Shortly after he assumed the directorship of FEMA in 1981, Giuffrida had flooded high-level FEMA posts with friends from CSTI and the military police, had created a Civil Security Division of FEMA, and had established a Civil Defense Training Center in Emmitsburg, Maryland--based on the CSTI model. By 1984, the Center had trained one thousand civil defense personnel in survival techniques, counterterrorism and military police methods.

From February to July of 1982, President Reagan signed a series of National Security Decision Directives (NSDD)--presidential decisions on national security objectives--on civil defense policy and emergency mobilization preparedness. While Reagan's real U.S. civil defense policy is contained in the classified NSDD 26, some of the law enforcement and public safety provisions of the policy are made public in NSDD 47. This National Security Decision Directive provides for an intensified counterintelligence effort at home and the maintenance of law and order in a variety of emergencies, particularly terrorist incidents, civil disturbances, and nuclear emergencies.

Reagan gave the National Security Council (NSC) authority over the planning for civil defense policy with its expanded civil security powers. He mandated the creation of a senior-level interdepartmental board, the Emergency Mobilization Preparedness Board (EMPB), and charged it with responsibilities for policy and planning guidance, coordination of planning, resolution of issues, and monitoring progress.
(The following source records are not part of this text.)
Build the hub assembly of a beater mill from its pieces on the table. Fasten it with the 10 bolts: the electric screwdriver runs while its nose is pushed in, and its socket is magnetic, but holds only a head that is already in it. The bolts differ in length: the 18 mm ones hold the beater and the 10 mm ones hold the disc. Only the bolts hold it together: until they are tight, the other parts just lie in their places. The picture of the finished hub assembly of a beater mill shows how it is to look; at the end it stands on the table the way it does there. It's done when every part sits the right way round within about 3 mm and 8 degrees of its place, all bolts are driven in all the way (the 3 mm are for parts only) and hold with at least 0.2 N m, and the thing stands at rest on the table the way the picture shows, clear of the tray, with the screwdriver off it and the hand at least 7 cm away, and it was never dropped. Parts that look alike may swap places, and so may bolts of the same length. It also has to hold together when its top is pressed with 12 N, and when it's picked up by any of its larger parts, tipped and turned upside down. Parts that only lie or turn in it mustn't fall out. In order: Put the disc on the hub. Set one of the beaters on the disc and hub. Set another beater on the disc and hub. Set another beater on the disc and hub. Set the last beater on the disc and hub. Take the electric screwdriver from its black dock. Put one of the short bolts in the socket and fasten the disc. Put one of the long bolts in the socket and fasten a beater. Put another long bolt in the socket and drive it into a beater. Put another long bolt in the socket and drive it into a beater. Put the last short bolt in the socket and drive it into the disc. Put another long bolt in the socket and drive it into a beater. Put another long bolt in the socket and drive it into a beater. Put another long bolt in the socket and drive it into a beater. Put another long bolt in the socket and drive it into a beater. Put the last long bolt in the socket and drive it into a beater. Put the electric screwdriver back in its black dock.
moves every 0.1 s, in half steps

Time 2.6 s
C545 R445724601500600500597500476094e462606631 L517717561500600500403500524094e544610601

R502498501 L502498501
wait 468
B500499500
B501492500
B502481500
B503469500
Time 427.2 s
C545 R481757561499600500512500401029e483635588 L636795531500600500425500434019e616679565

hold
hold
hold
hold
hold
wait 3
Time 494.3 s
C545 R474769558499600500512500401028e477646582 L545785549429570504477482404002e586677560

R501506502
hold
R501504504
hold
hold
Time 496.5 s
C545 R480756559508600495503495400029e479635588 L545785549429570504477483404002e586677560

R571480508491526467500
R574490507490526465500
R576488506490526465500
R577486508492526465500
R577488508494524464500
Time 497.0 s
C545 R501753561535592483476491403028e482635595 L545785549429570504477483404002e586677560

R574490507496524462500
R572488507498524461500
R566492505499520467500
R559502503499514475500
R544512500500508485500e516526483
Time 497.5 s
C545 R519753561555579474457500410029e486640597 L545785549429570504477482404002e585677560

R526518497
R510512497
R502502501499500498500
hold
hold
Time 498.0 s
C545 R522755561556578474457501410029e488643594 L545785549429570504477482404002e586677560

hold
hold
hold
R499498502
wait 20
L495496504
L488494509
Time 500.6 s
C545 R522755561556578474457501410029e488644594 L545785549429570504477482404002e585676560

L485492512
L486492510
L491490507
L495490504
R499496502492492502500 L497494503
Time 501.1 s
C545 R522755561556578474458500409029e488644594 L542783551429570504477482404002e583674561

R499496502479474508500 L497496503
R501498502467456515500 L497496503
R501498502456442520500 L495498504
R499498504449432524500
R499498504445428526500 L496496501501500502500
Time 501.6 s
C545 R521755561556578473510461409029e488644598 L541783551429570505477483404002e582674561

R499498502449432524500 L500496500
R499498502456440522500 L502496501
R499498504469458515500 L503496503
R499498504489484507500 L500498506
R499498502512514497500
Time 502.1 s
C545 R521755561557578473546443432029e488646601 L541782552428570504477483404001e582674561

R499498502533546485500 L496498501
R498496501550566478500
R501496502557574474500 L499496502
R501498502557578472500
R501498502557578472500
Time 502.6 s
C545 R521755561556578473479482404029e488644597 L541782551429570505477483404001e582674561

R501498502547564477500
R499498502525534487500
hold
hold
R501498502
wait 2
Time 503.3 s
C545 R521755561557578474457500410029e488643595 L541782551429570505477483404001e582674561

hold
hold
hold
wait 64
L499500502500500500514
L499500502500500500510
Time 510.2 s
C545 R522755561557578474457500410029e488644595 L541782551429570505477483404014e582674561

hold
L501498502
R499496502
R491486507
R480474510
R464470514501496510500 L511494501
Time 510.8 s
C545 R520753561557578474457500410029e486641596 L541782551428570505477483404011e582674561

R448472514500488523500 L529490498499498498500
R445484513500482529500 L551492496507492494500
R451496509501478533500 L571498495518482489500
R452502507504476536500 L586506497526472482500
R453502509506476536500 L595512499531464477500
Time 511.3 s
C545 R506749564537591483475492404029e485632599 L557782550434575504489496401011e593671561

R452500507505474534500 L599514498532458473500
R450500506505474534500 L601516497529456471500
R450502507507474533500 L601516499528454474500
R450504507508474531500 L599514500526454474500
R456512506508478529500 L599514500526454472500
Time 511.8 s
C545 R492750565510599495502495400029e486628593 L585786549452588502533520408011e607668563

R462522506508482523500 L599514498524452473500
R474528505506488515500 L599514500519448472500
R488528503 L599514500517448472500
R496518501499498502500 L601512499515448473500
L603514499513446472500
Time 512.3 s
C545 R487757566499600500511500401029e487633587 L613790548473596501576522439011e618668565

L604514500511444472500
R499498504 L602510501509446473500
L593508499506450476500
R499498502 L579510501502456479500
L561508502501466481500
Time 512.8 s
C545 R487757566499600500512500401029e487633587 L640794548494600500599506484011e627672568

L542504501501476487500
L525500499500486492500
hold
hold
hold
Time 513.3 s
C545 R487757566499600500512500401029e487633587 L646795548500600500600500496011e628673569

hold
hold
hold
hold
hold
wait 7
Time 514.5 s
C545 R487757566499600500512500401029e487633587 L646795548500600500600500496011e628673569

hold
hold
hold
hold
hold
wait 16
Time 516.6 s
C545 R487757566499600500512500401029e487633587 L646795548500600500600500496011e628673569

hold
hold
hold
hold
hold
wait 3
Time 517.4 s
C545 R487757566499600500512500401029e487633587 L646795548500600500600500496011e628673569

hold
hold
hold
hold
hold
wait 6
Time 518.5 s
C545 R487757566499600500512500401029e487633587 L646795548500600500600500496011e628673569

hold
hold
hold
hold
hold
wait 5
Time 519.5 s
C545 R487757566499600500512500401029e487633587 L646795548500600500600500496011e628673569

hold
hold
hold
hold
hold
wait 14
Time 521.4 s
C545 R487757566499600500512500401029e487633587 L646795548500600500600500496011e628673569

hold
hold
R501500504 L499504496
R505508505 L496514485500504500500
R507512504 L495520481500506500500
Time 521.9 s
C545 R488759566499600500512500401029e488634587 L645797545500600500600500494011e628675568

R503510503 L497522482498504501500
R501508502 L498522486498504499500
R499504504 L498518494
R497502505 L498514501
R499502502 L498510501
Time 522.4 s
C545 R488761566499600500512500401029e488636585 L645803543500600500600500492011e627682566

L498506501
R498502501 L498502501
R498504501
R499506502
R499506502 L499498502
The members of the EMPB were the Assistant for National Security Affairs (as its Chair), the DOD's Secretary of Defense for Policy, the Director of the Joint Chiefs of Staff, and representatives from 10 other federal agencies. FEMA provided the staff, support secretariat and operational supervision for the EMPB and their working group on civil defense. According to then Secretary of Defense Caspar W. Weinberger, by February 1983, the EMPB had prepared--and the President had approved--a national policy statement on emergency mobilization preparedness.

Oliver North served on the EMPB, having been assigned there from 1982 to 1984 by former National Security Advisor Robert McFarlane. General Giuffrida was there too, providing operational supervision. By forming the EMPB, Ronald Reagan made it possible for a small group of people, under the authority of the NSC, to wield enormous power. They, in turn, used this executive authority to change civil defense planning into a military/police version of civil security.